One of the biggest challenges he has had to face is something he could do next to nothing about: xenophobia. “When I started my company it was really difficult,” he says, shaking his head. When he needed 30,000 French francs (about €6,000) from a bank in 1985 to first form his company, his request was refused. “If you’re French you only have to prove yourself once, then it’s next topic, finished,” he adds. “As a foreigner, you have to prove yourself not once but 10 times.”
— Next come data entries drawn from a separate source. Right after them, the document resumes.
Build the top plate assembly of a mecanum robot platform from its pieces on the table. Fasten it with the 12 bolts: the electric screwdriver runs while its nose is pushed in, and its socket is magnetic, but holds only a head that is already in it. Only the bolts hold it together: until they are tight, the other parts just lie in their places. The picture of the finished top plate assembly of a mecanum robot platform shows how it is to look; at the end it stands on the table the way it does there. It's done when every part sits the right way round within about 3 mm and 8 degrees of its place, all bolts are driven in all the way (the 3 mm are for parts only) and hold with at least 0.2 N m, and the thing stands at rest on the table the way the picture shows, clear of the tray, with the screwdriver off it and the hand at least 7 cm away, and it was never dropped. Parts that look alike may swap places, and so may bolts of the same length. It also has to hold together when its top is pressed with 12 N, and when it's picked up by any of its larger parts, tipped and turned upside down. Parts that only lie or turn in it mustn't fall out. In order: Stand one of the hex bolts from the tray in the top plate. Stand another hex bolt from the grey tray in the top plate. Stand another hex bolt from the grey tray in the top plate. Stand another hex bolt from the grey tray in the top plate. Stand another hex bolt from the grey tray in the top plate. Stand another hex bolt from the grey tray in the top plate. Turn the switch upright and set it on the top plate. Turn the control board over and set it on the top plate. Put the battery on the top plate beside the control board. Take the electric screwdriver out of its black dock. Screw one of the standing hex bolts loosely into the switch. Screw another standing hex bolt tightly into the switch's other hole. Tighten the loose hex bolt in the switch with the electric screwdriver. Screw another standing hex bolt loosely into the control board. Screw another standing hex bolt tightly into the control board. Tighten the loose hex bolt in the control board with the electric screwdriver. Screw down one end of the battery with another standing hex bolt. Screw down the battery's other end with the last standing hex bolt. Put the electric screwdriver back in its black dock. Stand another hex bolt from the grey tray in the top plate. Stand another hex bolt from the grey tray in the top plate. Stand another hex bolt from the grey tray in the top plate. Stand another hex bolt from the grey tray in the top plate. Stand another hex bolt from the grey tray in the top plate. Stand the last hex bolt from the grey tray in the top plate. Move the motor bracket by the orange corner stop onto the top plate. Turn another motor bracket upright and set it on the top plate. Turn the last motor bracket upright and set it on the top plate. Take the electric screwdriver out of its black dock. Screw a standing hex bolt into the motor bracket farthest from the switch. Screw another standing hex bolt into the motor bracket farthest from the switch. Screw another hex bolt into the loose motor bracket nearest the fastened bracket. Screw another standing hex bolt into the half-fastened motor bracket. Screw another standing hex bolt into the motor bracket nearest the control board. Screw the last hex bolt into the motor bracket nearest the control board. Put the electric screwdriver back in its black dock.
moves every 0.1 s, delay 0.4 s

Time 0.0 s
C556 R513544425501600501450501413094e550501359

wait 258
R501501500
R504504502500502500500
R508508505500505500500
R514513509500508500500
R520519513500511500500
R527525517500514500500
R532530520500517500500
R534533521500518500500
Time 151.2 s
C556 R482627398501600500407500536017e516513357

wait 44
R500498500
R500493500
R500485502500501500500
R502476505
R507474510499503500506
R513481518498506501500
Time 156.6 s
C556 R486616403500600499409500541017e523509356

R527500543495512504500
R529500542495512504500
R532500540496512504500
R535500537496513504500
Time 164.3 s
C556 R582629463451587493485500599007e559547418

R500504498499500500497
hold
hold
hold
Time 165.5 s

His solution was to just keep going. In 2014 he was awarded the Legion of Honour, and these days banks don’t bat an eyelid when he asks for money. Yet identity remains an unresolved issue, one he is currently exploring in his (fourth) work of fiction. He has also written several books on entrepreneurship, the latest of which – about “co-opetition”, a hybrid of co-operation and competition – was discussed at last year’s annual Altrad Group seminar, which was attended by Nicolas Sarkozy and Tony Blair.

His reputation has become such that a rumour circulated he might stand for mayor of Montpellier this year. He denies it but, whatever he turns his hand to next, it’s clear he isn’t planning to slow down. “A Bedouin has no boundary,” he says. “He just wakes up, takes his caravan and tries to survive. This is really what I am.”

The rules:

  1. What time do you like to be at your desk?
    By 8am at the latest.

  2. Are tough decisions best taken by one person or by a group?
    I think a decision has to be made by one man but, nevertheless, he has to listen and take different perspectives into account.

  3. Do you want to be liked or respected?
    Hopefully both.

  4. Where do you go for advice?
    I stay alone and find the solution through work. Also, reading classic literature and modern writers.

  5. Do you socialise with your team after work has finished?
    I don’t have enough time to be wildly social. I get invitations but I don’t usually go.

  6. What would your key management advice be?
    To succeed you have to be focused.

  7. Is it OK for employees to disagree with you?
    Yes! All the time.

  8. Have you ever made a mistake that you wish you could take back?
    No. There have been a lot of mistakes but nothing major.

  9. Where is the best place to prepare for leadership: MBA school or on the job?
    On the job.

  10. Do you read management books?
    I have written my own management books but I used several references to complete mine: Nicole Aubert and Vincent de Gaulejac’s Le Coût de l’Excellence; Jim Collins’ Good to Great, Tom Peters and Robert H Waterman’s In Search of Excellence: Lessons from America’s Best-run Companies and Simon Sinek’s Start with Why: How Great Leaders Inspire Everyone to Take Action.